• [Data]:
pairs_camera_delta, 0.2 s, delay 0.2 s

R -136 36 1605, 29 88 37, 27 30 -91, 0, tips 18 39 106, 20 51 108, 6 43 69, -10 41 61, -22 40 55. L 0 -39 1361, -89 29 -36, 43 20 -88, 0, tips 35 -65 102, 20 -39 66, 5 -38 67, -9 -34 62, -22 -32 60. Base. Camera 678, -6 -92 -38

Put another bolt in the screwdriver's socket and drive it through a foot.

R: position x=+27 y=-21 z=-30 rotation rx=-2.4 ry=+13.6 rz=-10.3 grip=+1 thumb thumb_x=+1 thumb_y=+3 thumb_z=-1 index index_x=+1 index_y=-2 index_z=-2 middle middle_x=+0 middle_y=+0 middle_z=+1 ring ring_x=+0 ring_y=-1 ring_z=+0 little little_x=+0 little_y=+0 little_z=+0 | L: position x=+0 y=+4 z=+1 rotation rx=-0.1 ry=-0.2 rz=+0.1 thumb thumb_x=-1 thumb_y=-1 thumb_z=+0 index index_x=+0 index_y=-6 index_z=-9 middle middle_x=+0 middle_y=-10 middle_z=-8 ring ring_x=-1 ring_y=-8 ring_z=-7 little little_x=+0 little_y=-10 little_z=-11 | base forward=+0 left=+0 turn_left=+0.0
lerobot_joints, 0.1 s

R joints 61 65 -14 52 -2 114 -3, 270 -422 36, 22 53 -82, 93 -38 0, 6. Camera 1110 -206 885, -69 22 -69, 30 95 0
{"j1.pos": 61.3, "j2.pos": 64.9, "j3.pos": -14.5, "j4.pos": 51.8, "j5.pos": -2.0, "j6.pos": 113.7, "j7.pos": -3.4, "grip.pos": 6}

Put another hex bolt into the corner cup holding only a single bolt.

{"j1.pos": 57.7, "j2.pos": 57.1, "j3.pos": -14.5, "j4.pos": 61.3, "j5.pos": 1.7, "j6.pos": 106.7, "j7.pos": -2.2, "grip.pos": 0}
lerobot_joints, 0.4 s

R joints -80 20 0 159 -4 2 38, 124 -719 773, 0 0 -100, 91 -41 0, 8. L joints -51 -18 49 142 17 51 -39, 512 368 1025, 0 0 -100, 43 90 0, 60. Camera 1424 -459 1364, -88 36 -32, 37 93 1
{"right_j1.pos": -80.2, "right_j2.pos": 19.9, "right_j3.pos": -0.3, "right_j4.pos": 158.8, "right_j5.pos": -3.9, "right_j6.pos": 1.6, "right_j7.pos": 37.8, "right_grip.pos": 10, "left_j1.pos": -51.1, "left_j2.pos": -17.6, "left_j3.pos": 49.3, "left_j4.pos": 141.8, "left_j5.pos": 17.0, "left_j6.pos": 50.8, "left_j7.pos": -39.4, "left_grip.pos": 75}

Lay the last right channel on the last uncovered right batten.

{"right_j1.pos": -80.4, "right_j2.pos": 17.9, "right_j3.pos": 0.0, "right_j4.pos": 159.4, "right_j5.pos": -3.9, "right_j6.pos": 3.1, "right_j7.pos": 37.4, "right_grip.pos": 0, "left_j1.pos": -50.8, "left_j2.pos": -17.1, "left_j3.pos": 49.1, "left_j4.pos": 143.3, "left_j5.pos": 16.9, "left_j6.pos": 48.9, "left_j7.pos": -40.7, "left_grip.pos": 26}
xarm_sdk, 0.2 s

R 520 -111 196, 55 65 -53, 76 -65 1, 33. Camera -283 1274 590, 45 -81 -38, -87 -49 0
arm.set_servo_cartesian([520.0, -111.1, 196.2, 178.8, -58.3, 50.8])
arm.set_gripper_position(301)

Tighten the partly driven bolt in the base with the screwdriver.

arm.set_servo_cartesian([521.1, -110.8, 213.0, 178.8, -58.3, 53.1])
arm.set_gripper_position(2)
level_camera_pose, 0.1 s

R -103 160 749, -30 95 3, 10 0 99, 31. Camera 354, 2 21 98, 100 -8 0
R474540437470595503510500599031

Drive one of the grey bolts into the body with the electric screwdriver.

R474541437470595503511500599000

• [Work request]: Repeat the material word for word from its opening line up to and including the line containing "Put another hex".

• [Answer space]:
pairs_camera_delta, 0.2 s, delay 0.2 s

R -136 36 1605, 29 88 37, 27 30 -91, 0, tips 18 39 106, 20 51 108, 6 43 69, -10 41 61, -22 40 55. L 0 -39 1361, -89 29 -36, 43 20 -88, 0, tips 35 -65 102, 20 -39 66, 5 -38 67, -9 -34 62, -22 -32 60. Base. Camera 678, -6 -92 -38

Put another bolt in the screwdriver's socket and drive it through a foot.

R: position x=+27 y=-21 z=-30 rotation rx=-2.4 ry=+13.6 rz=-10.3 grip=+1 thumb thumb_x=+1 thumb_y=+3 thumb_z=-1 index index_x=+1 index_y=-2 index_z=-2 middle middle_x=+0 middle_y=+0 middle_z=+1 ring ring_x=+0 ring_y=-1 ring_z=+0 little little_x=+0 little_y=+0 little_z=+0 | L: position x=+0 y=+4 z=+1 rotation rx=-0.1 ry=-0.2 rz=+0.1 thumb thumb_x=-1 thumb_y=-1 thumb_z=+0 index index_x=+0 index_y=-6 index_z=-9 middle middle_x=+0 middle_y=-10 middle_z=-8 ring ring_x=-1 ring_y=-8 ring_z=-7 little little_x=+0 little_y=-10 little_z=-11 | base forward=+0 left=+0 turn_left=+0.0
lerobot_joints, 0.1 s

R joints 61 65 -14 52 -2 114 -3, 270 -422 36, 22 53 -82, 93 -38 0, 6. Camera 1110 -206 885, -69 22 -69, 30 95 0
{"j1.pos": 61.3, "j2.pos": 64.9, "j3.pos": -14.5, "j4.pos": 51.8, "j5.pos": -2.0, "j6.pos": 113.7, "j7.pos": -3.4, "grip.pos": 6}

Put another hex bolt into the corner cup holding only a single bolt.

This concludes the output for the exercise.